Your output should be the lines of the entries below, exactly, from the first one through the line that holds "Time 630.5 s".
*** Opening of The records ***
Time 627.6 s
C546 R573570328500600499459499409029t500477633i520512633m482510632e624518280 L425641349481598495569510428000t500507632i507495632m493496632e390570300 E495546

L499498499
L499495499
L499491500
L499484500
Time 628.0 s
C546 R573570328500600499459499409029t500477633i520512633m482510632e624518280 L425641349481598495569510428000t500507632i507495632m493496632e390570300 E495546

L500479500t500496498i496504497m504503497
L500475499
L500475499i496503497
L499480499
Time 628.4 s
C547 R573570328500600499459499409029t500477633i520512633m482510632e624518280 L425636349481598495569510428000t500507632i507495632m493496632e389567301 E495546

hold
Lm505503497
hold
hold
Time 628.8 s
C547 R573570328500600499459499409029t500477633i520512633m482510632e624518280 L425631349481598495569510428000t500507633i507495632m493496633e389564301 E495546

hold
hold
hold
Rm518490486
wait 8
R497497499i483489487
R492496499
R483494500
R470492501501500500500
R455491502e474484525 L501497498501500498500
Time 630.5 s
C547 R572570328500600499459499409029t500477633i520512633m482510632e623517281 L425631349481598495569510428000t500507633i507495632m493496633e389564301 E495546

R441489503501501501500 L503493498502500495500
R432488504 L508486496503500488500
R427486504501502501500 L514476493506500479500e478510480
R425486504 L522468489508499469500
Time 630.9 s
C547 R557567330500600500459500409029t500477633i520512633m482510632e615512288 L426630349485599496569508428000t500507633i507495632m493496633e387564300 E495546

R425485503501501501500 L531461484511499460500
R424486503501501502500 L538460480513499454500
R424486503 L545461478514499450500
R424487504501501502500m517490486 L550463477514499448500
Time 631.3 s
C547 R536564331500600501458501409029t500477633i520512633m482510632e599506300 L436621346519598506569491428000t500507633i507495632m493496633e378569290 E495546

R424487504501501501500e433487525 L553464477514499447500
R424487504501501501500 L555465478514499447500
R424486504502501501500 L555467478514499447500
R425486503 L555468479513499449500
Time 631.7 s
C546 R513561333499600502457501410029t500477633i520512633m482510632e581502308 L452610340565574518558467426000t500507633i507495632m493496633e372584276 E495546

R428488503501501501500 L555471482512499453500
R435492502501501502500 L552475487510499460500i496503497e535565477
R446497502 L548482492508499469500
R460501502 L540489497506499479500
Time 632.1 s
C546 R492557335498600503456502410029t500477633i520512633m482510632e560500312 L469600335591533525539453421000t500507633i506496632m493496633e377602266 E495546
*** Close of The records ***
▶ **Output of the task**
Time 627.6 s
C546 R573570328500600499459499409029t500477633i520512633m482510632e624518280 L425641349481598495569510428000t500507632i507495632m493496632e390570300 E495546

L499498499
L499495499
L499491500
L499484500
Time 628.0 s
C546 R573570328500600499459499409029t500477633i520512633m482510632e624518280 L425641349481598495569510428000t500507632i507495632m493496632e390570300 E495546

L500479500t500496498i496504497m504503497
L500475499
L500475499i496503497
L499480499
Time 628.4 s
C547 R573570328500600499459499409029t500477633i520512633m482510632e624518280 L425636349481598495569510428000t500507632i507495632m493496632e389567301 E495546

hold
Lm505503497
hold
hold
Time 628.8 s
C547 R573570328500600499459499409029t500477633i520512633m482510632e624518280 L425631349481598495569510428000t500507633i507495632m493496633e389564301 E495546

hold
hold
hold
Rm518490486
wait 8
R497497499i483489487
R492496499
R483494500
R470492501501500500500
R455491502e474484525 L501497498501500498500
Time 630.5 s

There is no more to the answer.